Das Klavier war auch Debussys erster Kontakt zur Musik. Er stammte aus der französischen Hauptstadt Paris, doch als er acht Jahre alt war, mussten seine Eltern mit ihm und seinen Geschwistern vor dem Deutsch-Französischen Krieg nach Südfrankreich fliehen, wo die erwähnte Tante lebte und ihm sein erstes Klavierspiel beibrachte. Zurück in Paris ging Debussy nicht zur Schule, und so waren seine Klavierstunden der einzige Unterricht, den er erhielt. Während er deshalb zeitlebens nicht richtig schreiben konnte, schaffte er dank seiner Klavierlehrerin die Aufnahmeprüfung am Konservatorium (eine Art Musik-Uni).

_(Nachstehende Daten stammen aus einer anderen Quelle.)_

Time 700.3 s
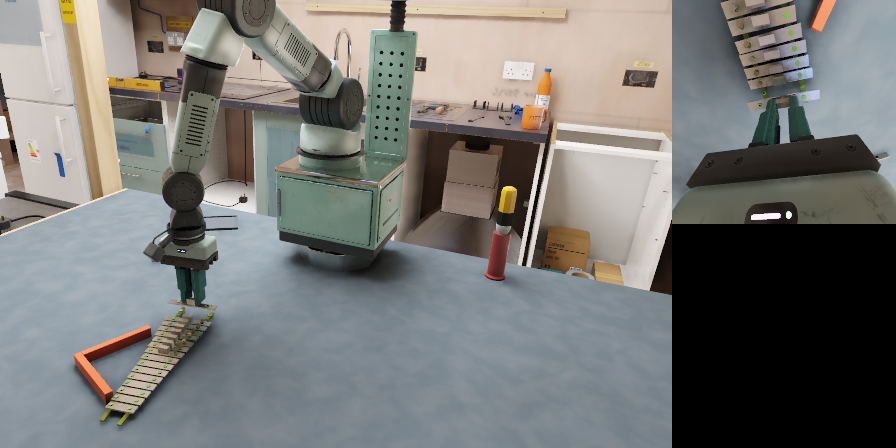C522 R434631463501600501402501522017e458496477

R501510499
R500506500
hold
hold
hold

Auch für Alexander Skrjabin war klar, dass er Musiker werden wollte, und, wie Debussy in Paris, belegte Skrjabin in Moskau die Fächer Klavier und Komposition. Obwohl sie in verschiedenen Städten und bei verschiedenen Professoren lernten (sie kannten sich ja noch nicht einmal), hassten sie beide ihre strengen und immer gleichen Kompositionsübungen, weshalb sie den Unterricht immer häufiger schwänzten. Wichtiger als ein strenges Muster, an das sie sich halten sollten, war ihnen der Klang ihrer Werke. Debussy interessierte sich für die Klänge ferner Länder und spielte sie gern am Klavier.
Als Pianist führte Skrjabin nach seinem Studium vor allem seine eigenen Stücke auf und reiste damit quer durch Europa. Das Poème de l’extase ist eines seiner wenigen Orchesterwerke. Noch bevor Skrjabin die Musik dazu komponierte (1905 – 1907), hatte er ein Gedicht (»poème«) mit demselben Titel verfasst. Musik und Gedicht beschreiben aus unterschiedlichen Blickwinkeln einen Menschen, der gegen sich selbst kämpfen muss, damit er am Ende – wie durch eine Spirale immer höher gewirbelt – in einen grenzenlosen Rausch der Verzückung (»extase«) verfallen kann.
Für Debussy hingegen beginnt die Musik erst da, wo mit Worten nichts mehr ausgedrückt werden kann. Er bezeichnet La mer (»Das Meer«) als drei symphonische Skizzen. Die drei Sätze nennt er zwar Vom Morgengrauen bis zum Mittag auf dem Meer, Spiel der Wellen und Zwiegespräch von Wind und Meer, doch statt diese Szenen einfach in Musik zu set- zen und zu beschreiben, sollten sie dem Hörer vielmehr eine Idee vom Wesen des Meeres ge- ben. Ebenso wie das Wasser selbst, das ständig in Bewegung und nie zu fassen ist, schwimmt seine Musik. Einzelne Motive tauchen kurz auf, werden von anderen umspült und gehen wieder unter. Und so wie das Meer immer dasselbe bleibt, bestimmt auch das Eingangsthema alle drei Sätze, so unterschiedlich sie auch klingen.
Sowohl La mer als auch Le poème de l’extase waren zu ihrer Entstehungszeit so neu und selbst für Musiker ungewohnt, dass die alten Dirigenten damit nichts anzufangen wussten und ersetzt werden mussten. So fand die Uraufführung des Poème de l’extase 1908 statt im russischen St. Petersburg in New York statt, und nach der schlechten Uraufführung von La mer 1905 in Paris griff Debussy 1908 selbst zum Taktstock.